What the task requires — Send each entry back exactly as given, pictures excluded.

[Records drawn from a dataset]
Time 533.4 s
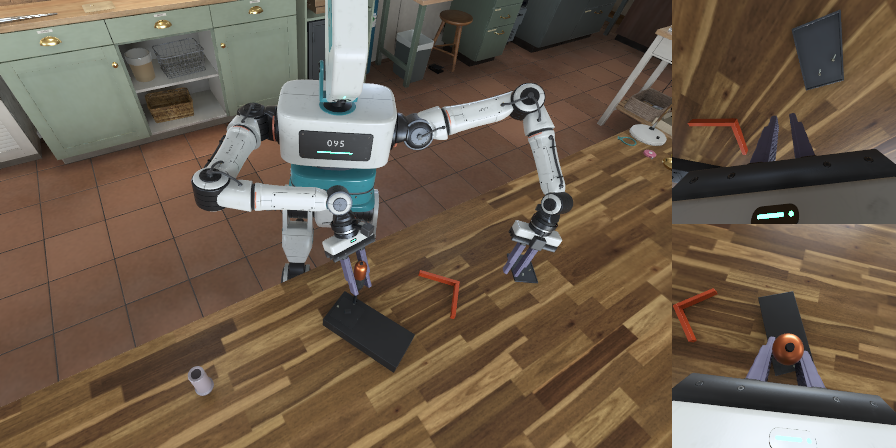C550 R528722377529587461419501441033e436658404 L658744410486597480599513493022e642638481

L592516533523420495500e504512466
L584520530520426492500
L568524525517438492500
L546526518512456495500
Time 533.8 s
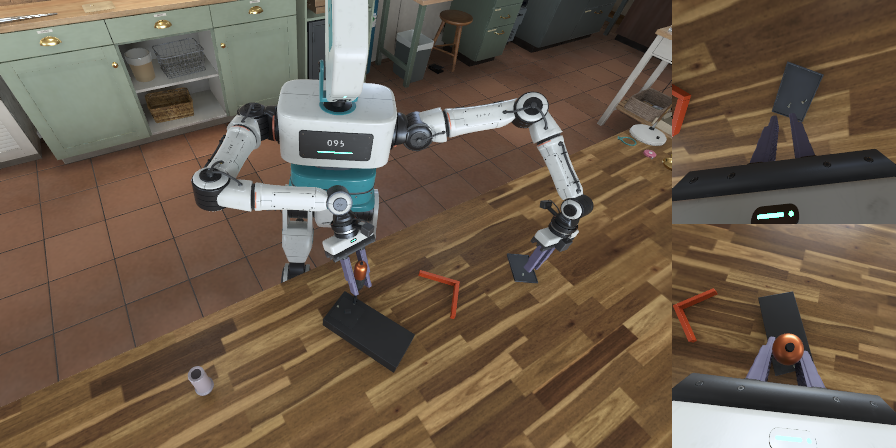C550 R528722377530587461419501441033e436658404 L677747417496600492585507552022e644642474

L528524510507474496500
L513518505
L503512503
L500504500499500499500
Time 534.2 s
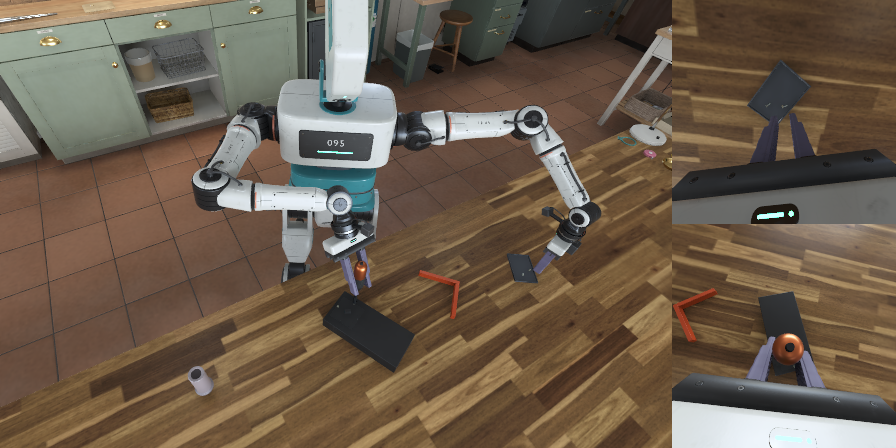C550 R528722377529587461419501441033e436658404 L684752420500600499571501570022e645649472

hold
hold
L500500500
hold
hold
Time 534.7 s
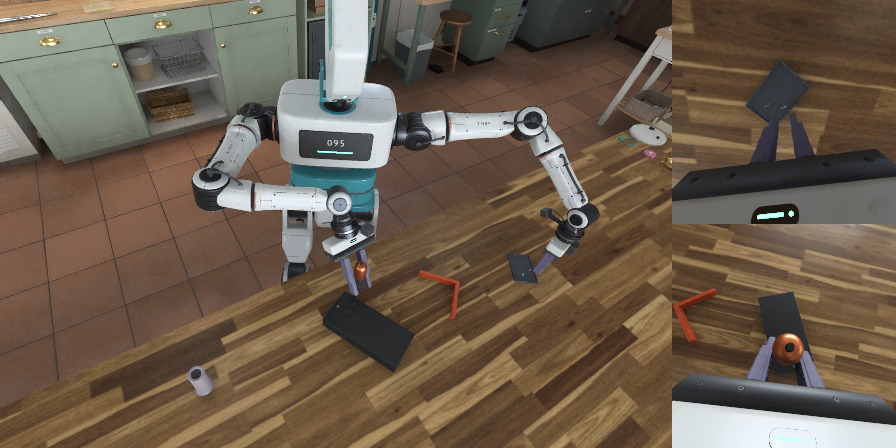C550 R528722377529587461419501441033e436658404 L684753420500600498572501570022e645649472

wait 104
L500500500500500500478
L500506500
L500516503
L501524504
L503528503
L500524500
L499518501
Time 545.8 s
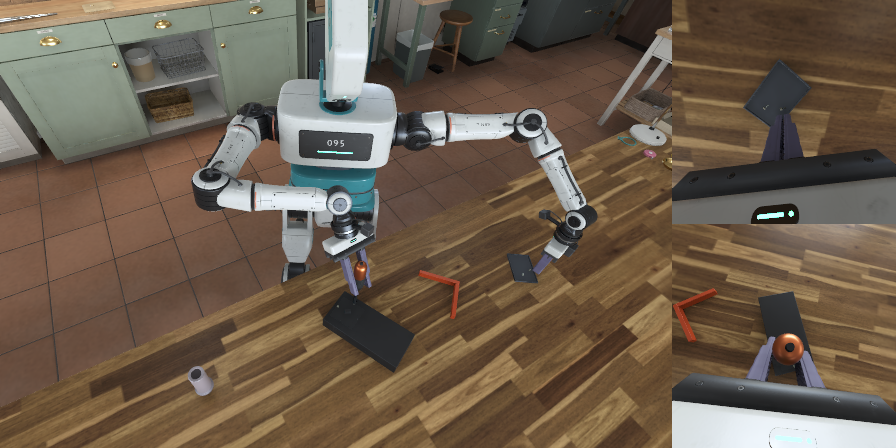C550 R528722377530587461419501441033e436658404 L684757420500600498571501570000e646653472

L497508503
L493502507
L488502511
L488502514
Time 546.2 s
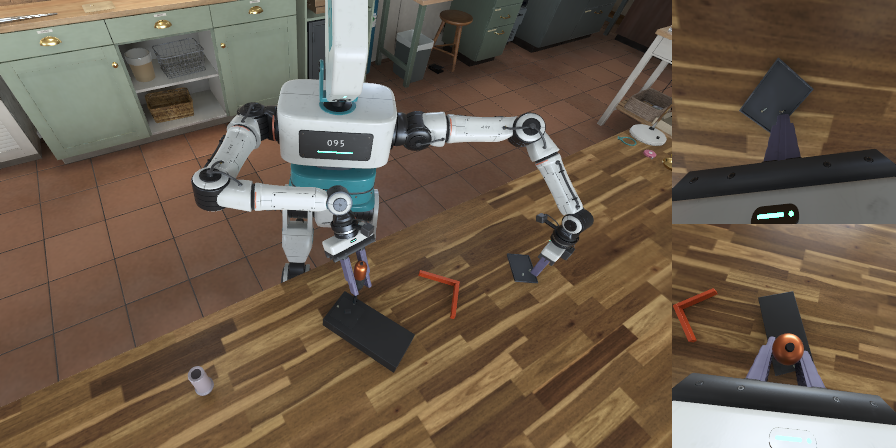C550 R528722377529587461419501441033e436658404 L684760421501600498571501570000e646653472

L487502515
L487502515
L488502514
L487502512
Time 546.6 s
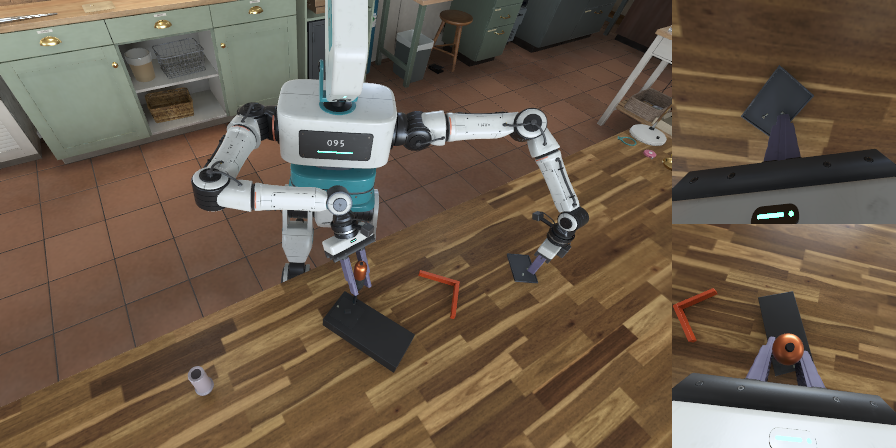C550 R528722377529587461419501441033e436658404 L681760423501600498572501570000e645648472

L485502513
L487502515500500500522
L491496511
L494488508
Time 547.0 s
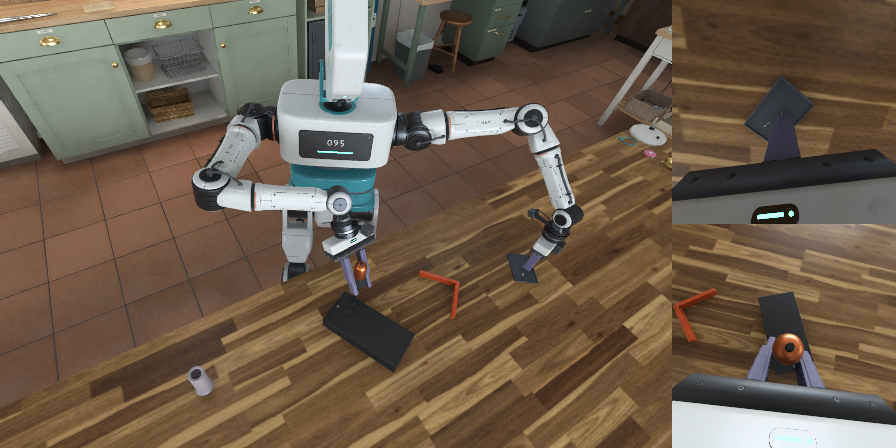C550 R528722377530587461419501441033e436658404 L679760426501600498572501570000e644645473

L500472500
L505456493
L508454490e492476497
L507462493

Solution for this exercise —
Time 533.4 s
C550 R528722377529587461419501441033e436658404 L658744410486597480599513493022e642638481

L592516533523420495500e504512466
L584520530520426492500
L568524525517438492500
L546526518512456495500
Time 533.8 s
C550 R528722377530587461419501441033e436658404 L677747417496600492585507552022e644642474

L528524510507474496500
L513518505
L503512503
L500504500499500499500
Time 534.2 s
C550 R528722377529587461419501441033e436658404 L684752420500600499571501570022e645649472

hold
hold
L500500500
hold
hold
Time 534.7 s
C550 R528722377529587461419501441033e436658404 L684753420500600498572501570022e645649472

wait 104
L500500500500500500478
L500506500
L500516503
L501524504
L503528503
L500524500
L499518501
Time 545.8 s
C550 R528722377530587461419501441033e436658404 L684757420500600498571501570000e646653472

L497508503
L493502507
L488502511
L488502514
Time 546.2 s
C550 R528722377529587461419501441033e436658404 L684760421501600498571501570000e646653472

L487502515
L487502515
L488502514
L487502512
Time 546.6 s
C550 R528722377529587461419501441033e436658404 L681760423501600498572501570000e645648472

L485502513
L487502515500500500522
L491496511
L494488508
Time 547.0 s
C550 R528722377530587461419501441033e436658404 L679760426501600498572501570000e644645473

L500472500
L505456493
L508454490e492476497
L507462493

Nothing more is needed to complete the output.